There is a form of driving called “defensive driving”. Defensive drivers anticipate accidents and bad drivers. This lowers the chances of getting into accidents. It has saved me from several bad accidents.

Similarly, we can avoid the scary NullPointerException in Java if we know how to anticipate it.

For example, what is wrong with this?

if (aString.equals("yes")) { /* do stuff */ }

It’s assuming that aString has been initialized. If any string is not initialized, it will be null! Calling .equals() on a null object is not going to end well. This happens more often than you might expect. It is better to write this:

if ("yes".equals(aString)) { /* do stuff */ } 

I edited a POJO recently that was meant to represent a deserialized JSON object. The business requirements said I needed to remove any leading or trailing whitespace. Thankfully, the String.trim() method can do this for me in a single line! I placed it in the setter like this:

public class Person {
  private String firstName;

  public String getFirstName() { return this.firstName; }

  public void setFirstName(String firstName) {
    this.firstName = firstName.trim();
  }
}

Seems innocent enough. 😉

Imagine my frustration when converting a JSON to this object was throwing a com.fasterxml.jackson.databind.JsonMappingException with a not-so-helpful explanation of “N/A”. What was happening???

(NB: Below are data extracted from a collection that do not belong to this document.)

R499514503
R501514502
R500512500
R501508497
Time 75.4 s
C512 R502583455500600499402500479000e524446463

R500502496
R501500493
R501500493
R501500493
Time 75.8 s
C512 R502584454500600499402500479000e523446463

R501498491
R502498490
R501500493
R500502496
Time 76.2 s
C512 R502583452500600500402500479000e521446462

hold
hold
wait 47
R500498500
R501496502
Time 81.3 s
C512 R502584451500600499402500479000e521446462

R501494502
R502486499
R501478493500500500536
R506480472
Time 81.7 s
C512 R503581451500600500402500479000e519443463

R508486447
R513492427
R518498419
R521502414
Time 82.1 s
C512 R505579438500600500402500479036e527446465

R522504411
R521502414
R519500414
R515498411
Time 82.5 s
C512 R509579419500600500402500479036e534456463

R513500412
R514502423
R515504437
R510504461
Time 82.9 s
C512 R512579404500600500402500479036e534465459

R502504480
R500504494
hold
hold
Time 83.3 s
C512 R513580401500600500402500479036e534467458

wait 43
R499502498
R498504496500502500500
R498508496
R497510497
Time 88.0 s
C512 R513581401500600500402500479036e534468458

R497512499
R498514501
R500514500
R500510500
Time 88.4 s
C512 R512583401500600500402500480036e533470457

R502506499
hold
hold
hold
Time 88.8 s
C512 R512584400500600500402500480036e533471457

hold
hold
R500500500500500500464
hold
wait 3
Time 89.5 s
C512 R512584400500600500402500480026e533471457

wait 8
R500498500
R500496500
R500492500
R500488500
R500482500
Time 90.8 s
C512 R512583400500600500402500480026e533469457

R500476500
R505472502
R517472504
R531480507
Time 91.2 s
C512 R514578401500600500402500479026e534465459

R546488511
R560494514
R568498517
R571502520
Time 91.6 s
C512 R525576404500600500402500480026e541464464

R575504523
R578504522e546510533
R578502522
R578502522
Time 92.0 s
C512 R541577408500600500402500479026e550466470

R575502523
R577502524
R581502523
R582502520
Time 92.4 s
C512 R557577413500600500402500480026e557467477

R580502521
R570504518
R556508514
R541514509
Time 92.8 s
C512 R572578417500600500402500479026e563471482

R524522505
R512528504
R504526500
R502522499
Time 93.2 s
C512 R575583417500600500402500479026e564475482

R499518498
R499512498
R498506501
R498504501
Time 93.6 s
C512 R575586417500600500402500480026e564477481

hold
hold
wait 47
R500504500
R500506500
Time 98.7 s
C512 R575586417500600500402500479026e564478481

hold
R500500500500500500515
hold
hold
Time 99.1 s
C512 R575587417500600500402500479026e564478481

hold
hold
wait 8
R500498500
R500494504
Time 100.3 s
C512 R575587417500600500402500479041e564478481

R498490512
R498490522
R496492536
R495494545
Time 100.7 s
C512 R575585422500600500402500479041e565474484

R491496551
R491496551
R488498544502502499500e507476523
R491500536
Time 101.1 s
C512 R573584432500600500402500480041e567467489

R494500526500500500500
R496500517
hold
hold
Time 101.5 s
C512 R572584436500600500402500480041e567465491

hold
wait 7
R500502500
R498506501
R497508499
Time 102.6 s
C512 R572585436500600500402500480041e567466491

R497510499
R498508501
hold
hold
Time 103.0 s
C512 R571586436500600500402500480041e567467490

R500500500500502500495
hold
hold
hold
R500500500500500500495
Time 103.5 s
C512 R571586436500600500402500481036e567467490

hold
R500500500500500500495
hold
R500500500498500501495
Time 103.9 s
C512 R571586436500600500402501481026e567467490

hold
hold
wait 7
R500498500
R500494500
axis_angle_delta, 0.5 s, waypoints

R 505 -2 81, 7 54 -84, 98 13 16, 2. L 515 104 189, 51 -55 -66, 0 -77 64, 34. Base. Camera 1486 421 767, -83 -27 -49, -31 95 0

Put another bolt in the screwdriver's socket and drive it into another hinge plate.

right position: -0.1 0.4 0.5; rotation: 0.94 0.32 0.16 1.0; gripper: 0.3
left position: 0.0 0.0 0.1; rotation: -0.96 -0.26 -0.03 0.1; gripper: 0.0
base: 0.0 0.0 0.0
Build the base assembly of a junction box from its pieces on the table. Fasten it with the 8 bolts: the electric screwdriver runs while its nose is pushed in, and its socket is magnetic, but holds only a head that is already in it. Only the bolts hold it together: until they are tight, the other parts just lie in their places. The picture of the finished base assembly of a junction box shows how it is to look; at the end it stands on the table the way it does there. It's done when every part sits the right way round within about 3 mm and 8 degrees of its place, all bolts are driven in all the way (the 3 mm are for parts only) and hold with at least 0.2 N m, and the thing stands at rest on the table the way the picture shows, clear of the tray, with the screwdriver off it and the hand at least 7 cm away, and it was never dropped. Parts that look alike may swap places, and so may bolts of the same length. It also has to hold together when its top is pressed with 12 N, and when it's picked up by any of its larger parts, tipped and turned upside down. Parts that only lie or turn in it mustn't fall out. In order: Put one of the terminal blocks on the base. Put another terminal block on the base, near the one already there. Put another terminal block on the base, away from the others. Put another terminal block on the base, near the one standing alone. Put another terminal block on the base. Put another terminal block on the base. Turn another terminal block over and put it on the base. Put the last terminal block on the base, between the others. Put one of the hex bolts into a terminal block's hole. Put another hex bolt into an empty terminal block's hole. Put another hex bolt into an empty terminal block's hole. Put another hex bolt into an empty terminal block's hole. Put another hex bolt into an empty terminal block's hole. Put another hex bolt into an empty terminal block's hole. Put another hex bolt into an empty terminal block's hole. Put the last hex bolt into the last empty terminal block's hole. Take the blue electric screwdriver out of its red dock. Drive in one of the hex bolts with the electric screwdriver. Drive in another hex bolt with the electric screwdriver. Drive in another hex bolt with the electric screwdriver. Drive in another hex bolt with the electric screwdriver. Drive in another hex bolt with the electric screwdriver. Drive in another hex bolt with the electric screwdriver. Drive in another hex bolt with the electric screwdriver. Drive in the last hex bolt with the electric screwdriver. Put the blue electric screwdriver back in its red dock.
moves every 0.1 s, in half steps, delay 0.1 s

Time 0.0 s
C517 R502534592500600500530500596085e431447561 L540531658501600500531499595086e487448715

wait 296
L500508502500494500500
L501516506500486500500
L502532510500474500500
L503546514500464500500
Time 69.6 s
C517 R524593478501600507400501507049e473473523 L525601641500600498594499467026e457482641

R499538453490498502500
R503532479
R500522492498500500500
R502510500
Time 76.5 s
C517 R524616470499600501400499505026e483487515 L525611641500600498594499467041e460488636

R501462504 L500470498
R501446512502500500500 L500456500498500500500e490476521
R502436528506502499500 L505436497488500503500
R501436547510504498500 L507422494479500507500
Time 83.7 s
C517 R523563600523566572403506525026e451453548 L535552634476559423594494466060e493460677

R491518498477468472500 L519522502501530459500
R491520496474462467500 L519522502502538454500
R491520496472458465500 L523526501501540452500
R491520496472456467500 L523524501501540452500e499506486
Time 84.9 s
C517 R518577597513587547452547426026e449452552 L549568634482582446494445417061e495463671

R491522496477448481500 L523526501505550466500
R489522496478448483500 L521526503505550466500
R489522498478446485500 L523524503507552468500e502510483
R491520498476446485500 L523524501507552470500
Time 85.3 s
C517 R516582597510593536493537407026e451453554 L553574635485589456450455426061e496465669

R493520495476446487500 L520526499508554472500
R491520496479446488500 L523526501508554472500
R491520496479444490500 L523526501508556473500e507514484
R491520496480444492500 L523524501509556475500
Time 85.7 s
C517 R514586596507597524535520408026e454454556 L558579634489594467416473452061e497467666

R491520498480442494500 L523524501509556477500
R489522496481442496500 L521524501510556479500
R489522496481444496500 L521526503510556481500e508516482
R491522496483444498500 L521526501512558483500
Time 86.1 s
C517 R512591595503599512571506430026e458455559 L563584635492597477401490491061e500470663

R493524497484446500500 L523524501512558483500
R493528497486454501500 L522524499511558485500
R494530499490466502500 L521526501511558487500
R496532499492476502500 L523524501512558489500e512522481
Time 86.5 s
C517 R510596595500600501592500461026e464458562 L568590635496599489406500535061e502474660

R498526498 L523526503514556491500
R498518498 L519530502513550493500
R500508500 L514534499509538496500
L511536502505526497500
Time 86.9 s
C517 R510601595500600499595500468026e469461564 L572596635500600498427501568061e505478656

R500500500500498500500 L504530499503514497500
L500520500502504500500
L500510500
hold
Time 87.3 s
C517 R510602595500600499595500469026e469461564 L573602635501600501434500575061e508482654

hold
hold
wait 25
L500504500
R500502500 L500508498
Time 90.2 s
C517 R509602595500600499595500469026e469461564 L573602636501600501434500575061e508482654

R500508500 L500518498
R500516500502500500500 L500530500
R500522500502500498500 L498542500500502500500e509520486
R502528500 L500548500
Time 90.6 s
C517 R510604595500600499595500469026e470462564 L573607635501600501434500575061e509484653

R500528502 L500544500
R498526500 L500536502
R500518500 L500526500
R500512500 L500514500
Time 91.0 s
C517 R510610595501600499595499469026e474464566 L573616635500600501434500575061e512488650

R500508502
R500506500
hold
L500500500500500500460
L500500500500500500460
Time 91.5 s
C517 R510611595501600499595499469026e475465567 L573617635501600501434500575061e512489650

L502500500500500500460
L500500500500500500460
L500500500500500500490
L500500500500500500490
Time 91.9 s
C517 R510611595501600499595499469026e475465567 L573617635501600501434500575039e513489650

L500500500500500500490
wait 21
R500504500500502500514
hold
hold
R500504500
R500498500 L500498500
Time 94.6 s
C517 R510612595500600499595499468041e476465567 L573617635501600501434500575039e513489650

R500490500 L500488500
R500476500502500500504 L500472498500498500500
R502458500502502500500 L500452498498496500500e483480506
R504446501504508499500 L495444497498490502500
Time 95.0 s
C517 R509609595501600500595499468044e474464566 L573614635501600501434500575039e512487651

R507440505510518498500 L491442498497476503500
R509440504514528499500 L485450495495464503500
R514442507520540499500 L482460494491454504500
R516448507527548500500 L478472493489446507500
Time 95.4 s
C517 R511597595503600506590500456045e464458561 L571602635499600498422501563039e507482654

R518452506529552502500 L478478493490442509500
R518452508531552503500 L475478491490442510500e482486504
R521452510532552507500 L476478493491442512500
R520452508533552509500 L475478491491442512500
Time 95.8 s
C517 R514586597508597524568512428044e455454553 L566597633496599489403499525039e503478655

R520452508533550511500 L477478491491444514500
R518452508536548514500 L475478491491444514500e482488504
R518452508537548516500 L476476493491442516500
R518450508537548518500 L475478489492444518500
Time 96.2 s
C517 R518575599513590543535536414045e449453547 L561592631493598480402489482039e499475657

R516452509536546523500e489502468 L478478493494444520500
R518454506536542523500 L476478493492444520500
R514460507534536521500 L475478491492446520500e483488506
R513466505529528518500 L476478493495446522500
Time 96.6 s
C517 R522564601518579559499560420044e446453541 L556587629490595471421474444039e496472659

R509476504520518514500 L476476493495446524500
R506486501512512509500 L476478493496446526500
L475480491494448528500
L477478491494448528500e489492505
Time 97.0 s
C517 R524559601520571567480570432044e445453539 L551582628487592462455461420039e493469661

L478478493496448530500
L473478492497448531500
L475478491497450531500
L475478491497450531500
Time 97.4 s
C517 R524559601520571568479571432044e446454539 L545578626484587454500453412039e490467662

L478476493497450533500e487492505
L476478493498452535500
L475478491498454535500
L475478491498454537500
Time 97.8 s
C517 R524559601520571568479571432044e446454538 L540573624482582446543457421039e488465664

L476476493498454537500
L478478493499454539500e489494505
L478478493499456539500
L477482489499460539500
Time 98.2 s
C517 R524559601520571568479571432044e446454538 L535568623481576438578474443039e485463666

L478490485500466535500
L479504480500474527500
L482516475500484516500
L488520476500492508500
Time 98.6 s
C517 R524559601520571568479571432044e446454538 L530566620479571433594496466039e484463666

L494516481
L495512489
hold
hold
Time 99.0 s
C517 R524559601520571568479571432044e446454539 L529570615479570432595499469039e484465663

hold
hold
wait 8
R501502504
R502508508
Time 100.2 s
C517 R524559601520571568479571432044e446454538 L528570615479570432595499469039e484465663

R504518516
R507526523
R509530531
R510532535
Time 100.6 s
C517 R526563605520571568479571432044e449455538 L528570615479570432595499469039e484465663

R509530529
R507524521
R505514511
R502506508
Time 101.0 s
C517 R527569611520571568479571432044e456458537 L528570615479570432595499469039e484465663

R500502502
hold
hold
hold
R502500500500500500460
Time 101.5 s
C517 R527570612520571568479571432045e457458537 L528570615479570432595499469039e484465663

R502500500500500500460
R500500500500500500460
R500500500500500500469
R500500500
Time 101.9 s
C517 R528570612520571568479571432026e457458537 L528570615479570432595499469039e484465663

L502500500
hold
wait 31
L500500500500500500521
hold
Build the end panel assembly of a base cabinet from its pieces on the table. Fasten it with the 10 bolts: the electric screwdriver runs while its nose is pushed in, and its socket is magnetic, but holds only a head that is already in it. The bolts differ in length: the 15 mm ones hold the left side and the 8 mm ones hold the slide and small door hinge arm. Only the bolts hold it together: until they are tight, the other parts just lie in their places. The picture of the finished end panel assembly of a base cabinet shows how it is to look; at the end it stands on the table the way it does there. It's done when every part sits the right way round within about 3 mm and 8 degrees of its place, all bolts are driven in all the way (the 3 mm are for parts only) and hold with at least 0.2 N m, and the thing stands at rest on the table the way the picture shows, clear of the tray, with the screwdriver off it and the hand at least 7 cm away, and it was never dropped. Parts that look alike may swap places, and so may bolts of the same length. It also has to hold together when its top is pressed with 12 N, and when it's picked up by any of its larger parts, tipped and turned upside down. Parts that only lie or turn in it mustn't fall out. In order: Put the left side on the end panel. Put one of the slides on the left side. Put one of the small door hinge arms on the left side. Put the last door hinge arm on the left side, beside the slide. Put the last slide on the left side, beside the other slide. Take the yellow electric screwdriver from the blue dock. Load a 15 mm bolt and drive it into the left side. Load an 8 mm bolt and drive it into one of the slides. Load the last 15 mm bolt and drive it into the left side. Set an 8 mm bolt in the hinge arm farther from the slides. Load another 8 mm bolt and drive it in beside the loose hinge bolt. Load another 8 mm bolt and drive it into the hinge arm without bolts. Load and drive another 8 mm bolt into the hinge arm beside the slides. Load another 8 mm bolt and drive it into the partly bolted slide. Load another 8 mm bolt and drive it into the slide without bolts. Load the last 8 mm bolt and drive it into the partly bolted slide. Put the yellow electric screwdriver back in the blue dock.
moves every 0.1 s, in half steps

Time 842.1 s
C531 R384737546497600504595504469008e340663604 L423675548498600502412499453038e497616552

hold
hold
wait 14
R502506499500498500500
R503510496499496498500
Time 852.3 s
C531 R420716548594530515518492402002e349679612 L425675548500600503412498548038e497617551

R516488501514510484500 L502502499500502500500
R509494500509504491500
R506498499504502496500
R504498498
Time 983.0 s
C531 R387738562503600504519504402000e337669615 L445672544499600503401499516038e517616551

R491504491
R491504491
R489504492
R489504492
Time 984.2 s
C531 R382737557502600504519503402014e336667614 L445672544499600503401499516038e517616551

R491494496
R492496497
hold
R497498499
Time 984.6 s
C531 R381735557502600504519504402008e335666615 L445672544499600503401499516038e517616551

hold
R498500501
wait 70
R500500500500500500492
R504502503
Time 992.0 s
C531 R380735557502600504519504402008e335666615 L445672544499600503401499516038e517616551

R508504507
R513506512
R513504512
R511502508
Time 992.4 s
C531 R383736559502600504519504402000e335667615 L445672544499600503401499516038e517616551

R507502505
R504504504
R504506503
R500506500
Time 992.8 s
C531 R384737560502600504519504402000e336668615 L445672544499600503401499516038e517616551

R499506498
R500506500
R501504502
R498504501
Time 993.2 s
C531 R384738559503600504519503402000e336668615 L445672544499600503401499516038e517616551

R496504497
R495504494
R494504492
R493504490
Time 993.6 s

Apparently, if firstName is null in JSON, setFirstName(firstName) was calling trim() on a null object!

What I need to do is check to make sure that the String parameter in setFirstName(firstName) is not null. There’s more than one way to check, but I chose a ternary operator:

public class Person {
  private String firstName;

  public String getFirstName() { return this.firstName; }

  public void setFirstName(String firstName) {
    this.firstName = (firstName == null) ? null : firstName.trim();
  }
}

How about you? Have you run into the dreaded NullPointerException recently? How did you fix it?